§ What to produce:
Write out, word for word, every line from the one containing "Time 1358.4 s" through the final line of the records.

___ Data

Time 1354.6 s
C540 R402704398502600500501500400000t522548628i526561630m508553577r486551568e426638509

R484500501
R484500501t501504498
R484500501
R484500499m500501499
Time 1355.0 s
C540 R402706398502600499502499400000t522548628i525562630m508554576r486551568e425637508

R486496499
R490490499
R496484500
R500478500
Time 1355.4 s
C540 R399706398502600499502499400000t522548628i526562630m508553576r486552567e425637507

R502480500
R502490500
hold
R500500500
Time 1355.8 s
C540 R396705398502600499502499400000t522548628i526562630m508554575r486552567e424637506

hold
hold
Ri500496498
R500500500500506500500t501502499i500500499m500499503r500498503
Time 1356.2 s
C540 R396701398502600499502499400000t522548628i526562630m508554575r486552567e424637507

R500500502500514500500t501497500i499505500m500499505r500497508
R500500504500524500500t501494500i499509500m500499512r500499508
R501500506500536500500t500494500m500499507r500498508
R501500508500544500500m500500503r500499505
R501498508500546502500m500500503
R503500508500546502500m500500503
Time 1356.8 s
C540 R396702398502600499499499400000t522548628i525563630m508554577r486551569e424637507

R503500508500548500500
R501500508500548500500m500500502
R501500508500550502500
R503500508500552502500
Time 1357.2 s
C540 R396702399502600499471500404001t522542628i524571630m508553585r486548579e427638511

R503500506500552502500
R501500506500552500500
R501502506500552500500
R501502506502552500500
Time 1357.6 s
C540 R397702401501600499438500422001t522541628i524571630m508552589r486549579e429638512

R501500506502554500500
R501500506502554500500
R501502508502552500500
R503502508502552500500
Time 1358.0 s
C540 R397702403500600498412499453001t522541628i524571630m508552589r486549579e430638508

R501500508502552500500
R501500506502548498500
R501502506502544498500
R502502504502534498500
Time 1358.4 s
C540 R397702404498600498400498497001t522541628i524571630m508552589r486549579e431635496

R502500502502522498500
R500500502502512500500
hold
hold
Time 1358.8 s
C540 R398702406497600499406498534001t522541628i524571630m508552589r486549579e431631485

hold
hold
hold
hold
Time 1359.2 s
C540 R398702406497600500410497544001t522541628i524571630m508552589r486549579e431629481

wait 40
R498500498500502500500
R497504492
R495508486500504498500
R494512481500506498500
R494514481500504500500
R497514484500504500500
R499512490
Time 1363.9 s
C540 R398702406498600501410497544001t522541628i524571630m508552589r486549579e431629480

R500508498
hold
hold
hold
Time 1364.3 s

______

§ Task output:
Time 1358.4 s
C540 R397702404498600498400498497001t522541628i524571630m508552589r486549579e431635496

R502500502502522498500
R500500502502512500500
hold
hold
Time 1358.8 s
C540 R398702406497600499406498534001t522541628i524571630m508552589r486549579e431631485

hold
hold
hold
hold
Time 1359.2 s
C540 R398702406497600500410497544001t522541628i524571630m508552589r486549579e431629481

wait 40
R498500498500502500500
R497504492
R495508486500504498500
R494512481500506498500
R494514481500504500500
R497514484500504500500
R499512490
Time 1363.9 s
C540 R398702406498600501410497544001t522541628i524571630m508552589r486549579e431629480

R500508498
hold
hold
hold
Time 1364.3 s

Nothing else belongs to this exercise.